A further 13 Labour parliamentary staff went on a trip to Israel last July.

They visited Israel’s foreign ministry and received a briefing from the Israeli military “on the country’s security challenges”.

Delegates included Streeting’s staffer Anna Wilson and Phillipson’s aide Thomas Crick.

Streeting is facing a strong challenge in his constituency of Ilford North from independent candidate Leanne Mohamad over his Israel lobby links.

The delegation was “the first of its kind” and designed to “strengthen relations between the UK Labour Party and Israel”.

The trip was organised by the European Leadership Network (ELNET), which was created to “counter the widespread criticism of Israel in Europe”. 

Its British branch is led by former Labour MP Joan Ryan who chaired Labour Friends of Israel (LFI).

An undercover investigation revealed Ryan discussing a £1 million payment from Israel with an Israeli diplomat.

ELNET also funded Dov Forman, a staffer for Tory MP Robert Jenrick, to go on a “solidarity trip” to Israel amid the genocidal war on Gaza. 

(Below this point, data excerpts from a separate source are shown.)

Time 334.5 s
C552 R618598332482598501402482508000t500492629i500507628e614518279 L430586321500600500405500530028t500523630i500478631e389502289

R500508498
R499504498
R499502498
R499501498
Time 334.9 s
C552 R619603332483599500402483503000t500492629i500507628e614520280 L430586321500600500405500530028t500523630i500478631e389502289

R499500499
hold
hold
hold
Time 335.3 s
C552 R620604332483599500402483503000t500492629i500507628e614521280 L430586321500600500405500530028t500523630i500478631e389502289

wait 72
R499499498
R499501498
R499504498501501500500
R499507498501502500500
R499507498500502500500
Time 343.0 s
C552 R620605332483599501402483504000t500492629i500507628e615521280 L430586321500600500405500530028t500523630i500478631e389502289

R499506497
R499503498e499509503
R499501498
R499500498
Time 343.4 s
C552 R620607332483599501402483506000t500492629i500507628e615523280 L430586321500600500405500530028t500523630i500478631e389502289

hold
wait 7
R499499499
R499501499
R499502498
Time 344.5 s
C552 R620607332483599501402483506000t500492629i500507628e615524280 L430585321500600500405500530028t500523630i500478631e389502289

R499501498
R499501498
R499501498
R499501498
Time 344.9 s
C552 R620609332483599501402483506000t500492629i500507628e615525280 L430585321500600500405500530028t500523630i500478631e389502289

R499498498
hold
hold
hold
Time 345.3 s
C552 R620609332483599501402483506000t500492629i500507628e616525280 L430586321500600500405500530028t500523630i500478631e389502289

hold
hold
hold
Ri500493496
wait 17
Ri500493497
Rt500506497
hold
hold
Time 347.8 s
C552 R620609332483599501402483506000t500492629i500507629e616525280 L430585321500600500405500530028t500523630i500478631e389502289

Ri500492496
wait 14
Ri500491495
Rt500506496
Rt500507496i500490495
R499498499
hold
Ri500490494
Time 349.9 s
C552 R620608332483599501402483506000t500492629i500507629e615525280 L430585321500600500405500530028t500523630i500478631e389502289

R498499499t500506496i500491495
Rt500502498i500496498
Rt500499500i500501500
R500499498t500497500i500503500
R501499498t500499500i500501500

Another funder is We Believe in Israel, which was until recently directed by arch Israel lobbyist Luke Akehurst

His organisation co-funded Eda Cazimoglu, one of Reeves’ staffers, to visit Israel on “an educational trip” in 2022 alongside LFI.

There are even connections between staffers and the lobby groups.

Thomas Murray, who worked under former Labour MP Steve McCabe, moonlighted as LFI’s parliamentary affairs manager.

And CFI’s executive director, James Gurd, worked for former Tory MP Andrew Percy.

Special advisers

Israel lobby organisations have also sought to gain backdoor influence by funding, meeting, and providing hospitality to ministers’ special advisers, known as SPADs.

Special advisers are exempt from the Civil Service Code’s requirement of political impartiality. 

Governmental departments are therefore required to publish the gifts and hospitality that they receive.

Deputy prime minister Oliver Dowden accepted funding from CFI when he was David Cameron’s SPAD in 2014. 

Dowden was a prospective parliamentary candidate for Hertsmere at that time.

CFI paid for a special adviser to Cabinet Office minister Francis Maude to travel to Israel that same year, while in 2015 another four Downing Street special advisers received hospitality from CFI.

The group has continued to lobby SPADs in the prime minister’s and deputy PM’s office, as well as the leader of the House of Lords.

Former British ambassador Craig Murray, who is the Workers party candidate for Blackburn, told Declassified that if elected his first speech in parliament would “call out the power of the Israeli lobby”.

He vowed to name “every single member of that parliament who has received money from the Israeli lobby”.